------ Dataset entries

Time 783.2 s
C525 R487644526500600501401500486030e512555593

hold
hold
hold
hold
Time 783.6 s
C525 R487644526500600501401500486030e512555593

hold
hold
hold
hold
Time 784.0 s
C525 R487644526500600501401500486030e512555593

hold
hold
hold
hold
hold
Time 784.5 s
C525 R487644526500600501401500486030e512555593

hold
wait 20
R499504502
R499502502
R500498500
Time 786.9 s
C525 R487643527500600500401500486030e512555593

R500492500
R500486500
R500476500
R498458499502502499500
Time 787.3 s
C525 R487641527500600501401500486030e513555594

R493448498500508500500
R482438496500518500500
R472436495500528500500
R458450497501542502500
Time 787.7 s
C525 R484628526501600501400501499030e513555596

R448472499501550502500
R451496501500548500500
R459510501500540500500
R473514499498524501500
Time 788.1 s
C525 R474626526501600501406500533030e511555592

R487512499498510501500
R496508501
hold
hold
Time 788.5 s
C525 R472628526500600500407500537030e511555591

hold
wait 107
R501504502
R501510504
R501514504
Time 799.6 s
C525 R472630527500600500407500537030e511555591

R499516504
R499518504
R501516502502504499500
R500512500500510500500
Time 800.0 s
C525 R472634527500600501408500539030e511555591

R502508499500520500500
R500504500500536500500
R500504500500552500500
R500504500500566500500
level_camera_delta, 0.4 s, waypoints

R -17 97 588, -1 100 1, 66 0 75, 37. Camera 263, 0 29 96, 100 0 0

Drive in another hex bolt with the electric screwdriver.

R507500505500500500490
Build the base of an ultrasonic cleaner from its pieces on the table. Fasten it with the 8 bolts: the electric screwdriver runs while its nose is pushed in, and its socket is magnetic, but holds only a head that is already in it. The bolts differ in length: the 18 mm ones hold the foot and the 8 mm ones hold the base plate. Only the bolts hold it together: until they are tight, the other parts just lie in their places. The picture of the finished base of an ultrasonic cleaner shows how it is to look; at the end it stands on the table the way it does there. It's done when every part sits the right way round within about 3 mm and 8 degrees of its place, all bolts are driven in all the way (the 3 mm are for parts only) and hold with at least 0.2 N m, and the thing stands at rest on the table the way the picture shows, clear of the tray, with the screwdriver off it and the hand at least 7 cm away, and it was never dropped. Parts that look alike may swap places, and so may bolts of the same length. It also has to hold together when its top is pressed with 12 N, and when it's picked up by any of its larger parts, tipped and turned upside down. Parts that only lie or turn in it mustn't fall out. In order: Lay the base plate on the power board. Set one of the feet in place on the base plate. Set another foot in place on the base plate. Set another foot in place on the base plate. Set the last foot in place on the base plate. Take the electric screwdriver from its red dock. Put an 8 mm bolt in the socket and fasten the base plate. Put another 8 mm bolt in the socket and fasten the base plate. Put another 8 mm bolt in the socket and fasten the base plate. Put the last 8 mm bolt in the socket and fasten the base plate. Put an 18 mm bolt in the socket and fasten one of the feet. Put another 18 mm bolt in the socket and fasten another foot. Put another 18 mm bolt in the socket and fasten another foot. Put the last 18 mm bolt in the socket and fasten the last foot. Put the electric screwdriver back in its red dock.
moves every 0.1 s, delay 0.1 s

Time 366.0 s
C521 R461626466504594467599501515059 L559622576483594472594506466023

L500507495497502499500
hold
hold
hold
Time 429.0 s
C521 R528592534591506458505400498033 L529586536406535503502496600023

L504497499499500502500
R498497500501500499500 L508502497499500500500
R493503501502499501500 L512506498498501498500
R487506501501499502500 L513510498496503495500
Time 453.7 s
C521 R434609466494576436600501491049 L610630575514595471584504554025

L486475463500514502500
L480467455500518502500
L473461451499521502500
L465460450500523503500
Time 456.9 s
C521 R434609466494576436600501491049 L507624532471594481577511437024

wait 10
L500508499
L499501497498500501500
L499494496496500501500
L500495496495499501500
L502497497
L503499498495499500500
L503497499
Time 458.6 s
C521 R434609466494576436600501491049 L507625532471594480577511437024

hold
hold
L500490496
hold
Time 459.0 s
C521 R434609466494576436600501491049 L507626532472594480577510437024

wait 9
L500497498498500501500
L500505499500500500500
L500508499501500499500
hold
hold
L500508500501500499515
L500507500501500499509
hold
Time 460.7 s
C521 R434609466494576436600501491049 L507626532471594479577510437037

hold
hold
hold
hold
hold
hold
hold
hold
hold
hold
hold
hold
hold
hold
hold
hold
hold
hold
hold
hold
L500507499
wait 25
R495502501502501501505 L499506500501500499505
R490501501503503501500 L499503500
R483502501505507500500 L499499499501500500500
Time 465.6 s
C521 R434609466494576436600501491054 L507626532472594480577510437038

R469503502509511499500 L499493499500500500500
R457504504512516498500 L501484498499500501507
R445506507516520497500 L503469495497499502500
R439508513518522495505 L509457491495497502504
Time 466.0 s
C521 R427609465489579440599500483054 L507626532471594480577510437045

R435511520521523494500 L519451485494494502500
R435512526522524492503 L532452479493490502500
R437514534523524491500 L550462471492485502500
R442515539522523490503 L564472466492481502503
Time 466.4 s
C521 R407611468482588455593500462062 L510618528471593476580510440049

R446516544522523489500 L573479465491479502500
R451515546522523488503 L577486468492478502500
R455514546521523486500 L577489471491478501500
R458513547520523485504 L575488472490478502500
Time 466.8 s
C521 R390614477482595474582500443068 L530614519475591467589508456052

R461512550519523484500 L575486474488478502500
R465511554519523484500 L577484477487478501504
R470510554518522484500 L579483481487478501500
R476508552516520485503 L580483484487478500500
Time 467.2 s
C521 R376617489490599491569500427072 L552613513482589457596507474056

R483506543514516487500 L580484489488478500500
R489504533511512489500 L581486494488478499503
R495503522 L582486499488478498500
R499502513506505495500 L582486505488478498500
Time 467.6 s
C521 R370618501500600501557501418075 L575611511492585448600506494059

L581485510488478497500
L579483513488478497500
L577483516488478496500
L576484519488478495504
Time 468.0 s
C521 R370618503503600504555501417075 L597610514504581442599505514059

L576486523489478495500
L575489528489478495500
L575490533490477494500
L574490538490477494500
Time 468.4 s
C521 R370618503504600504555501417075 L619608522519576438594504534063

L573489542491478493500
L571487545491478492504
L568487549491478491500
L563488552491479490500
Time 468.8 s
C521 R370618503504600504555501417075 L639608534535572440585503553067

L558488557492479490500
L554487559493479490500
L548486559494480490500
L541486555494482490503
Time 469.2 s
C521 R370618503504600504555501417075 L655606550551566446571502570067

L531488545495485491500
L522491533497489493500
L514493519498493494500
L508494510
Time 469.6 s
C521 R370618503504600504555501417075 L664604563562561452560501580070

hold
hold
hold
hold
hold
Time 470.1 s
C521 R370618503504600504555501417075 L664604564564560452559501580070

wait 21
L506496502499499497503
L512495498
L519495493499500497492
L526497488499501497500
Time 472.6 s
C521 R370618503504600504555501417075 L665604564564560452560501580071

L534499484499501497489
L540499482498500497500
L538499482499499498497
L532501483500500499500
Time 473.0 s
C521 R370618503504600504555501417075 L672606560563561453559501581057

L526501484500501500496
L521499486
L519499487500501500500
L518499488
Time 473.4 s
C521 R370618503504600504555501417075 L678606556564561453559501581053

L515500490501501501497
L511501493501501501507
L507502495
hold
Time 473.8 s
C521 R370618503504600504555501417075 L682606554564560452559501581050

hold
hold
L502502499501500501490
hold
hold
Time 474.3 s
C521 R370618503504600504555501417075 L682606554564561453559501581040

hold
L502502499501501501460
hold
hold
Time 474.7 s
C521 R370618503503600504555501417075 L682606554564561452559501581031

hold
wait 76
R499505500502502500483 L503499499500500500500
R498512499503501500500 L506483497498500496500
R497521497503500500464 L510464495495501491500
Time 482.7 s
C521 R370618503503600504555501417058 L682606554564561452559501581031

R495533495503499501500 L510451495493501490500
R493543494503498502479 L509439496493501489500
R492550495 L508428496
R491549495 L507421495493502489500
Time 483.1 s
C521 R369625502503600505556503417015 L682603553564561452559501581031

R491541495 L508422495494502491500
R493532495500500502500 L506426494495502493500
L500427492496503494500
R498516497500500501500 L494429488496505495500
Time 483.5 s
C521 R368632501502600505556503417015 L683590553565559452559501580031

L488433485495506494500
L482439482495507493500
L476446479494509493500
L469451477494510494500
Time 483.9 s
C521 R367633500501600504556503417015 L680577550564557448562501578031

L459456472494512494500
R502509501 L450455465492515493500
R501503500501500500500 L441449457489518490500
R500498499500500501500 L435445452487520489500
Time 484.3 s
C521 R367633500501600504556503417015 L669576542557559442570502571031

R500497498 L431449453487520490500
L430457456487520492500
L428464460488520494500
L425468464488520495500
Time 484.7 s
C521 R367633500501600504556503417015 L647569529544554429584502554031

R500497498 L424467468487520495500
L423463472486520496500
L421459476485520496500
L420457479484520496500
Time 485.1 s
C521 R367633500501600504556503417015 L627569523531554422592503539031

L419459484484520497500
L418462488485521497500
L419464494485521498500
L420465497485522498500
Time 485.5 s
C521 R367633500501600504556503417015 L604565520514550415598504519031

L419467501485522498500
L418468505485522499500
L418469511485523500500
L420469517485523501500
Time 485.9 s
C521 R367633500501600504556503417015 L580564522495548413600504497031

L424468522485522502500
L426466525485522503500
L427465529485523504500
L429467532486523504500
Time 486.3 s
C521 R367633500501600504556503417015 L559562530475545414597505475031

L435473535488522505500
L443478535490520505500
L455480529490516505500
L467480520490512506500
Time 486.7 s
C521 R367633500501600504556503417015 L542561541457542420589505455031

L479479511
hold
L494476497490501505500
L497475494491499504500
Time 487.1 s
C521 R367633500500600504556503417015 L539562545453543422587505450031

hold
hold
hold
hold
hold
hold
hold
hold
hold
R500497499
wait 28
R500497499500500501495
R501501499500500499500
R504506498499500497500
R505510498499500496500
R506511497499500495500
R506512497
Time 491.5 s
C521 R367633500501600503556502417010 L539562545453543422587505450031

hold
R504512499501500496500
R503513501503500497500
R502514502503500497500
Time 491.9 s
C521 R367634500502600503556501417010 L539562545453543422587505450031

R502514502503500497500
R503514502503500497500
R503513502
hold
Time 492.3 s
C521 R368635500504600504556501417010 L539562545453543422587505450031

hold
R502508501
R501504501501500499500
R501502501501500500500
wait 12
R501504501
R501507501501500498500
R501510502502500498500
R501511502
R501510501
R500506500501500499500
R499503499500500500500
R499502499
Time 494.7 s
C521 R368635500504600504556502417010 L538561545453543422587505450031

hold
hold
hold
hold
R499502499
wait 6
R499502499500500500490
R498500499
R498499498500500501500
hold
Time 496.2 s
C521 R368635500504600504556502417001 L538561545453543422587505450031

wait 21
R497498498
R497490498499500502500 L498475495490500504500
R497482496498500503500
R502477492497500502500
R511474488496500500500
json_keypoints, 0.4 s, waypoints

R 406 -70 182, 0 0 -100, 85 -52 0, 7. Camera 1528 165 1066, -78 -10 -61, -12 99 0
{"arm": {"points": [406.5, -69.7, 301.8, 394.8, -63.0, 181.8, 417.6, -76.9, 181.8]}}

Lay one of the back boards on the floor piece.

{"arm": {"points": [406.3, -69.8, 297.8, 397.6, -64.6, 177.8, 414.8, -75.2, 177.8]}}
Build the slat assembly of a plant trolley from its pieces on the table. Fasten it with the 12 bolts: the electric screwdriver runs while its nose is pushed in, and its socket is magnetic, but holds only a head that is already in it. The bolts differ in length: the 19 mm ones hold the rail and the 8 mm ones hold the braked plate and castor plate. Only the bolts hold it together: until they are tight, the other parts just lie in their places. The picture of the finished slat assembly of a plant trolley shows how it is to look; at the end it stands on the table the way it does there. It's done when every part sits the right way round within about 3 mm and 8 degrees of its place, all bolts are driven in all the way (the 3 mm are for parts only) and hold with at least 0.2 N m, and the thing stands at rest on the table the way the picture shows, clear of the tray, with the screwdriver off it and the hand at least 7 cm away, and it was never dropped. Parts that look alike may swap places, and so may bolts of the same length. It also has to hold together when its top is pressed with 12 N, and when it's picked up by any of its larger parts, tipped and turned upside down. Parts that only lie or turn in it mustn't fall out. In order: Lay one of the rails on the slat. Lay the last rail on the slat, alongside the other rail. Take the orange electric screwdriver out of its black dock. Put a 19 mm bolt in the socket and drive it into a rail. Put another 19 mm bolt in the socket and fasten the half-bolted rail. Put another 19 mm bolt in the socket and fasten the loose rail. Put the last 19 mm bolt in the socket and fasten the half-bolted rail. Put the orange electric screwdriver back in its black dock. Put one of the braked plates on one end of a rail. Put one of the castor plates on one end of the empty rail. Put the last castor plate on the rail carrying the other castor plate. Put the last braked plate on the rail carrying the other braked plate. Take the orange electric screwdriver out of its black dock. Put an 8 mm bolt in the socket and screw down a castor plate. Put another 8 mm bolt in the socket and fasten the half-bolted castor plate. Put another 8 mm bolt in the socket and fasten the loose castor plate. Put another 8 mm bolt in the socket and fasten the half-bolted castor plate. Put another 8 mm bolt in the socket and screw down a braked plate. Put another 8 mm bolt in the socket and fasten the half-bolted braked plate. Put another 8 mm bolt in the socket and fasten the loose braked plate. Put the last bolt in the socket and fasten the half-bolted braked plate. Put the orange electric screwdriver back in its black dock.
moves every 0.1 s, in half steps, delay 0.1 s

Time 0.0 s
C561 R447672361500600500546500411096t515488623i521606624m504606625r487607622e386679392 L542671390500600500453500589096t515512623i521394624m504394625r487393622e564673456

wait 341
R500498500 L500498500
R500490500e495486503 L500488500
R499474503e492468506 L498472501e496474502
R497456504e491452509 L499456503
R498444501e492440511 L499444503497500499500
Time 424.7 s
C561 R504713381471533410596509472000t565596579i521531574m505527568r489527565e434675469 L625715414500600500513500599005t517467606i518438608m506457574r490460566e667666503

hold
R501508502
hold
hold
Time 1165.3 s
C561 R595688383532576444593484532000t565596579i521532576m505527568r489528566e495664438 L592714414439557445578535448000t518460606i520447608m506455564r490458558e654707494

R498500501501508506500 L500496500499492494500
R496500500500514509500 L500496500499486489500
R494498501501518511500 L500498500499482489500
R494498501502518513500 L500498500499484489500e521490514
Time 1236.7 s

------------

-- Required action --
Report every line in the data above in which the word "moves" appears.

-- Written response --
moves every 0.1 s, delay 0.1 s
moves every 0.1 s, in half steps, delay 0.1 s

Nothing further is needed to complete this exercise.